CVE-2022-3902: 
GitLab vulnerability analysis and mitigation

An issue was discovered in GitLab affecting all versions starting from 9.3 before 15.4.6, all versions starting from 15.5 before 15.5.5, and all versions starting from 15.6 before 15.6.1. The vulnerability allowed project maintainers to unmask webhook secret tokens by reviewing the logs after testing webhooks (GitLab Release, CVE Mitre).

The vulnerability is classified as a medium severity issue with a CVSS score of 5.5 (CVSS:3.1/AV:N/AC:L/PR:H/UI:N/S:C/C:L/I:L/A:N). The issue stems from webhook logs exposing secret tokens in plain text when project maintainers review logs after testing webhooks.

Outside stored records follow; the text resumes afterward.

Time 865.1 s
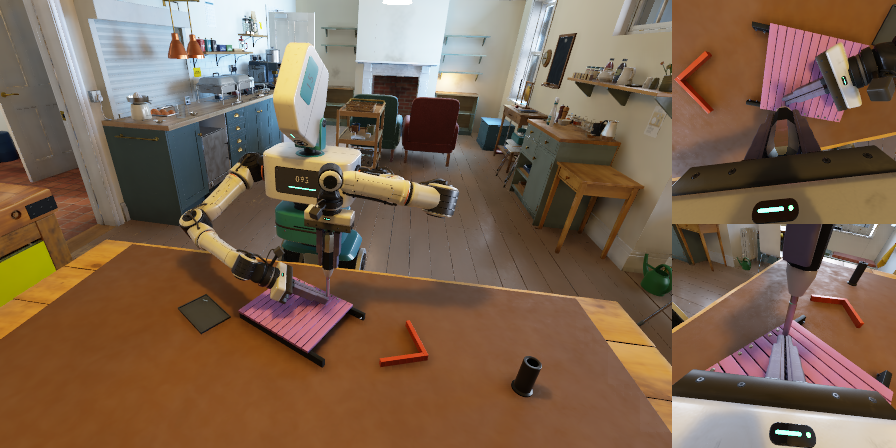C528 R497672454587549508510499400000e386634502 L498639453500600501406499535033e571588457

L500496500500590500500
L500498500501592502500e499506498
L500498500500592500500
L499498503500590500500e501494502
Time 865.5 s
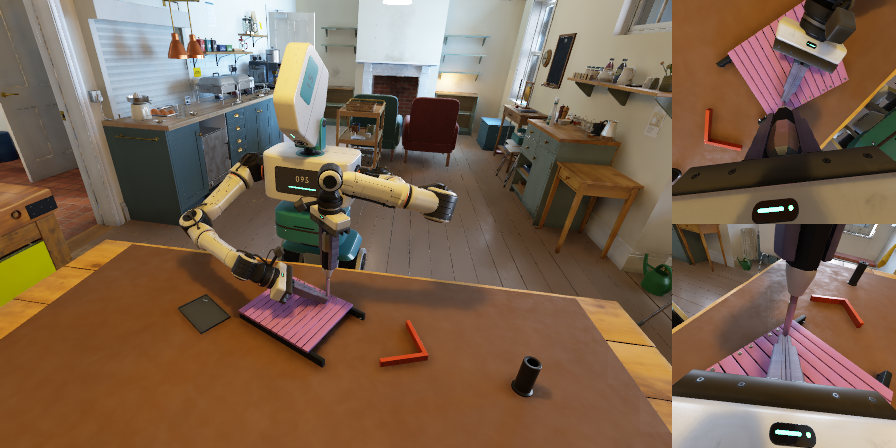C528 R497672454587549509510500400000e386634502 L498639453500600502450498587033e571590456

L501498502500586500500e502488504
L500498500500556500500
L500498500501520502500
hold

Despite UI improvements to hide secrets in input fields, the webhook logs at the same page still contained the secret in plain text, particularly in the X-Gitlab-Token HTTP header (GitLab Release).

The exposure of webhook secret tokens could allow unauthorized project maintainers to gain access to these secrets, potentially enabling them to spoof requests to the receiving server. This creates a security risk where maintainers who shouldn't have access to the receiving service could potentially manipulate or abuse the webhook functionality (GitLab Issue).

The vulnerability has been patched in GitLab versions 15.4.6, 15.5.5, and 15.6.1. Organizations running affected versions should upgrade to these patched versions or later to mitigate the risk. GitLab.com was promptly updated to run the patched version (GitLab Release).